In addition to Caco-2 cells, we elected to study flagellin effects on THP-1 cells. This model is relevant to EAEC and other intestinal pathogens, because the gut-associated lymphoid tissue contains resident macrophages, which recognize microbial products that interact with the intestinal epithelial barrier.²⁹ Phorbol 12-myristate 13-acetate (PMA)- or vitamin D3-differentiated THP-1 cells are useful models for studying these host–microbial interactions.³⁰ However, differentiation with either PMA or vitamin D3 induces IL-8 release from THP-1 and proximal tubular epithelial cells²⁸^,³¹ and activates MAP kinases.³² Undifferentiated THP-1 cells are also known to express TLR5.³³ We therefore decided to use undifferentiated THP-1 cells to study FliC-EAEC responses. IL-8 release from THP-1 cells in response to flagellin has not previously been shown, although IRAK activation by Salmonella enteridis flagellin has been previously described in this cell line,³⁴ consistent with the involvement of TLR signalling pathways.
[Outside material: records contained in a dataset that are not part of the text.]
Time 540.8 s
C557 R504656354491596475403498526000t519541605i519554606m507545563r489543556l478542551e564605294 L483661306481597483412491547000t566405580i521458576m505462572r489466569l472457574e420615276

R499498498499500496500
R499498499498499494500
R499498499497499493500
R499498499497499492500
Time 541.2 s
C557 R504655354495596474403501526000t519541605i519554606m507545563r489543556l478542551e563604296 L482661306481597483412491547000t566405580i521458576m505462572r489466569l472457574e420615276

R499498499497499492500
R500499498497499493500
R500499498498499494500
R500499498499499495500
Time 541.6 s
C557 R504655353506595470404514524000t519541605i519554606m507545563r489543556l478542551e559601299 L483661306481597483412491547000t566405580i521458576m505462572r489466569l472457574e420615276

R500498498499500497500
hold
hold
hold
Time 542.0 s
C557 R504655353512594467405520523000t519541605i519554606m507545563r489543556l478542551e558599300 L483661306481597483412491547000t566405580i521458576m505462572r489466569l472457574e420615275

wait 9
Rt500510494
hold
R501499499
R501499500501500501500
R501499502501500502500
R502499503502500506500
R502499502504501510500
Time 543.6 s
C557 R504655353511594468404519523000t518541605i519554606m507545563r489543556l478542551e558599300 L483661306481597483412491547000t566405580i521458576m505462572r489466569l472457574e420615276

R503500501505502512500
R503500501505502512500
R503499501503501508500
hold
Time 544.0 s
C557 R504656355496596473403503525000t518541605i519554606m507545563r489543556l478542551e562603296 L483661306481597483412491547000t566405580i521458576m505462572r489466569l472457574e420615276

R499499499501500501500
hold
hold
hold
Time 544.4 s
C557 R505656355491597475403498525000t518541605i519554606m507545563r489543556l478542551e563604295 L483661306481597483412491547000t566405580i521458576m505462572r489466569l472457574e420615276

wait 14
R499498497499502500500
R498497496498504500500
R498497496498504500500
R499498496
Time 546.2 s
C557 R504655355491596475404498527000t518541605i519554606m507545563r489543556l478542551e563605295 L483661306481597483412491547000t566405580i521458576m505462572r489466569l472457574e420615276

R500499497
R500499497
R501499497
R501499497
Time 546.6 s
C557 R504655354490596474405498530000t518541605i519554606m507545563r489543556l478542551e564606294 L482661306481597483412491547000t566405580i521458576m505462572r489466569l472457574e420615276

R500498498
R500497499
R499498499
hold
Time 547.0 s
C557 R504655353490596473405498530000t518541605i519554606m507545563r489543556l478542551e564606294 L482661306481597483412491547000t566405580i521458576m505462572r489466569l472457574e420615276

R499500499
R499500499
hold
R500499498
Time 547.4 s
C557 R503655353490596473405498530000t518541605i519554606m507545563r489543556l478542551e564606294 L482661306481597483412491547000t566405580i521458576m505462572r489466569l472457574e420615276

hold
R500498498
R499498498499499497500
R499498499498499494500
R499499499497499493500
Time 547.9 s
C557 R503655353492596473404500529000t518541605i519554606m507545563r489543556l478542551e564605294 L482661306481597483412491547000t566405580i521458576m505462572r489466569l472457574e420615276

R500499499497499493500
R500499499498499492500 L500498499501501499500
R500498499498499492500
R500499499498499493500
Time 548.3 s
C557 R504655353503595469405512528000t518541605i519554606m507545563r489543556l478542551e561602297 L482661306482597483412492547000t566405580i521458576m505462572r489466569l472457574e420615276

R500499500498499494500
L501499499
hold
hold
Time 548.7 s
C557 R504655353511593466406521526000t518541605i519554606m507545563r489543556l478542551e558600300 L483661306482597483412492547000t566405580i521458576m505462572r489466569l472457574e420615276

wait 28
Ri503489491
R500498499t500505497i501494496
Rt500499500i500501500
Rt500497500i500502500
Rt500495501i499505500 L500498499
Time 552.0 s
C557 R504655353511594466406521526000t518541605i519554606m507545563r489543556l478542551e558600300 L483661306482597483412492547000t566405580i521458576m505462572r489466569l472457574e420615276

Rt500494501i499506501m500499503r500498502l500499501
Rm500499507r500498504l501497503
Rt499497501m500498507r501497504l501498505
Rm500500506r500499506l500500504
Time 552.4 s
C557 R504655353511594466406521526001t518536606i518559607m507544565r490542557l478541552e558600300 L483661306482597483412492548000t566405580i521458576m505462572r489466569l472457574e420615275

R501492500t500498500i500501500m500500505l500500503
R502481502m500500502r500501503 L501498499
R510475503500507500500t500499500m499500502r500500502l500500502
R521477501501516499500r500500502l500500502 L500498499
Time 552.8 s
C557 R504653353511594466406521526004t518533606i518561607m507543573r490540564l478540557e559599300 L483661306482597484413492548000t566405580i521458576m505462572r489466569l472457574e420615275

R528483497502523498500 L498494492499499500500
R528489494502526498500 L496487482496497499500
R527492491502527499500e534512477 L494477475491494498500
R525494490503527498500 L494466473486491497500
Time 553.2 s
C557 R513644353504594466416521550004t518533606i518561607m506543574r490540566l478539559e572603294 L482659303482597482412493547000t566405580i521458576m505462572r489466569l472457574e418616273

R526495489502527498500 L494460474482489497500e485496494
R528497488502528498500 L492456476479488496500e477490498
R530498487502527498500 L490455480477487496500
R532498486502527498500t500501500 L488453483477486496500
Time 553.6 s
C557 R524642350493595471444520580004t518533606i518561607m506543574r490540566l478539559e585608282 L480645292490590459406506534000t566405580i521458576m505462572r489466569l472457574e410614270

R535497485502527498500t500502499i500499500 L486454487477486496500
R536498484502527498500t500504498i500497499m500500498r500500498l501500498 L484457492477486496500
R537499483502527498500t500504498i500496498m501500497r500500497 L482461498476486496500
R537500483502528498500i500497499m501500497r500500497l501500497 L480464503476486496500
In this study, we report that undifferentiated THP-1 cells release IL-8 in response to FliC-EAEC in a time- and dose-dependent manner. As in Caco-2 cells, IL-8 secretion by FliC-EAEC in THP-1 cells was attenuated by pretreatment with SB. It is tempting to speculate that flagellin-induced, p38 MAP kinase-dependent cytokine production in monocytes may contribute to the pathogenesis of bacterial infections in humans. Moreover, undifferentiated THP-1 cells express low amounts of CD14 in comparison to PMA or D3 differentiated THP-1 cells.³⁰ Therefore, our findings in undifferentiated THP-1 cells incubated with FliC-EAEC suggest that, unlike LPS, FliC-EAEC-induced IL-8 secretion is possible with low CD14 expression.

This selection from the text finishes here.